- Location: South Park, Seattle, Washington, U.S.
- Date: July 19, 2009
- Attack type: Murder; rape; stabbing;
- Deaths: 1
- Injured: 1
- Verdict: Guilty
- Convictions: Aggravated murder; attempted first-degree murder; first-degree rape; first-degree burglary;
- Convicted: Isaiah Kalebu (life imprisonment without the possibility of parole)

= 2009 South Park attacks =

Murder and rape case in Washington

On July 19, 2009, Isaiah Kalebu broke into the house of Teresa Butz and Jennifer Hopper in South Park, Seattle and raped and stabbed them. Butz died from her injuries while Hopper lived. Kalebu was found guilty of aggravated murder, attempted murder, and rape, and was sentenced to life imprisonment without the possibility of parole. The case is the subject of the 2012 Pulitzer Prize for Feature Writing work, The Bravest Woman in Seattle.

== Background ==
=== Victims ===
Teresa Butz (October 1969 – July 19, 2009) was originally from St. Louis, Missouri, and had 10 siblings, including actor Norbert Leo Butz. She studied at the University of Missouri–St. Louis, where she graduated with a degree in business. She moved to Seattle in the 1990s.

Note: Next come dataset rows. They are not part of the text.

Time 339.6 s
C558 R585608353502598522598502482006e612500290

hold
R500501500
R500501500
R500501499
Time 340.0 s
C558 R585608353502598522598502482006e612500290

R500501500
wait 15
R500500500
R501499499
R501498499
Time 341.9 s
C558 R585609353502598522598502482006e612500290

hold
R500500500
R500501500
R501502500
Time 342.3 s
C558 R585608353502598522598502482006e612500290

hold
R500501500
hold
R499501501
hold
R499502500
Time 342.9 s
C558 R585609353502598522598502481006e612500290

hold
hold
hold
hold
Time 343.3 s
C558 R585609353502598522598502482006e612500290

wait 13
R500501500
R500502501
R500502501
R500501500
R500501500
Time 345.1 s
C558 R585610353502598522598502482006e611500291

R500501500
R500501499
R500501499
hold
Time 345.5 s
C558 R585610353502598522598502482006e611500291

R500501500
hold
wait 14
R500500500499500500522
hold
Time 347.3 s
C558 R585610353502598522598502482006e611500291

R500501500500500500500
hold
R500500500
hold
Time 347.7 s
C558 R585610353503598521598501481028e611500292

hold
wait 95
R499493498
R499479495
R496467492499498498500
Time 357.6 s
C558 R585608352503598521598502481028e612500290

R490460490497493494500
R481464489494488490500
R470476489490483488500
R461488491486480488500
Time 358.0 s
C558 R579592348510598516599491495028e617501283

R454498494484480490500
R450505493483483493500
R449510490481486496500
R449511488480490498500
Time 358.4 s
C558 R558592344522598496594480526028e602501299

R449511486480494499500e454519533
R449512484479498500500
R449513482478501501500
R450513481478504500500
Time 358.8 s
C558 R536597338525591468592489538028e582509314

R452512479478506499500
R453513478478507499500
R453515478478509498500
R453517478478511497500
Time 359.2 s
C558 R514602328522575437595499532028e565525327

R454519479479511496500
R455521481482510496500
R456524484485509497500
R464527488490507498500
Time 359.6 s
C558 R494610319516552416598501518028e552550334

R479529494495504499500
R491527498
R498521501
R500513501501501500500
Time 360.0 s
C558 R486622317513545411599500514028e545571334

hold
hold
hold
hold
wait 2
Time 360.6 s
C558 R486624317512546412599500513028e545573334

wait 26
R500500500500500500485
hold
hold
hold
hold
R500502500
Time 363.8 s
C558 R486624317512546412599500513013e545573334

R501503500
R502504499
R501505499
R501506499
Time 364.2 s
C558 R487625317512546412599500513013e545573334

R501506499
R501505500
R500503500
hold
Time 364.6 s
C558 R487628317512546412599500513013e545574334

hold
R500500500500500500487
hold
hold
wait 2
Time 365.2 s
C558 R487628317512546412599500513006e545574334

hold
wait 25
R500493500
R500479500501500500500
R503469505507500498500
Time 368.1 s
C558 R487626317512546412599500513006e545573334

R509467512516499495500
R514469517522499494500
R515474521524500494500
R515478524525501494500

She was in a same-sex relationship with Jennifer Hopper. The couple were planning to get married and scheduled a trip to Barcelona for Butz's 40th birthday in October.

=== Perpetrator ===
Isaiah Kalebu was 23 years old at the time of the attacks and had a history with mental illness. He was previously charged with felony harassment after he made threats of killing his mother. Judge Brian Gain let Kalebu out on no bail in August 2008. Six days prior to the attacks, a prosecutor suggested that Kalebu be imprisoned again due to him being a suspect in an arson attack; Gain rejected the request. He did not know Butz or Hopper prior to attacking them.

== Attack ==
On July 19, 2009, Isaiah Kalebu entered the house of Teresa Butz, 39, and Jennifer Hopper, 36 in South Park, Seattle, through an open bathroom window. He raped and cut the women for two hours. He told them he would not harm them if they complied, which was false.

Butz threw a table at the window, breaking it, and jumped out and onto the street to seek help at around 3:00 am. She died on the street, covered in blood. Hopper was hospitalized at the Harborview Medical Center.

== Arrest and trial ==
Police released surveillance footage of Kalebu committing an unrelated burglary with his dog in an attempt to locate him. A bus driver saw him with the dog and called the police at Magnuson Park. Isaiah Kalebu was arrested on July 24, 2009, and he was positively connected to the crime through DNA evidence left behind.

Kalebu was charged with aggravated murder, attempted murder, rape, and burglary. His bail was set at $10 million. The trial was postponed once due to Kalebu's suicide attempt. During the trial, Kalebu was restrained to a chair, cursed Judge Michael Hayden, and made homophobic comments.

On August 12, 2011, Kalebu was sentenced to life imprisonment without the possibility of parole for the aggravated murder of Butz and the attempted first-degree murder and first-degree rape of Hopper. He was also found guilty for first-degree burglary. He is imprisoned in Clallam Bay Corrections Center.

== In media ==
- Eli Sanders won the 2012 Pulitzer Prize for Feature Writing for the work The Bravest Woman in Seattle, about Hopper and the attacks.
- Sanders's book While the City Slept is about Kalebu and the lead-up to the attacks.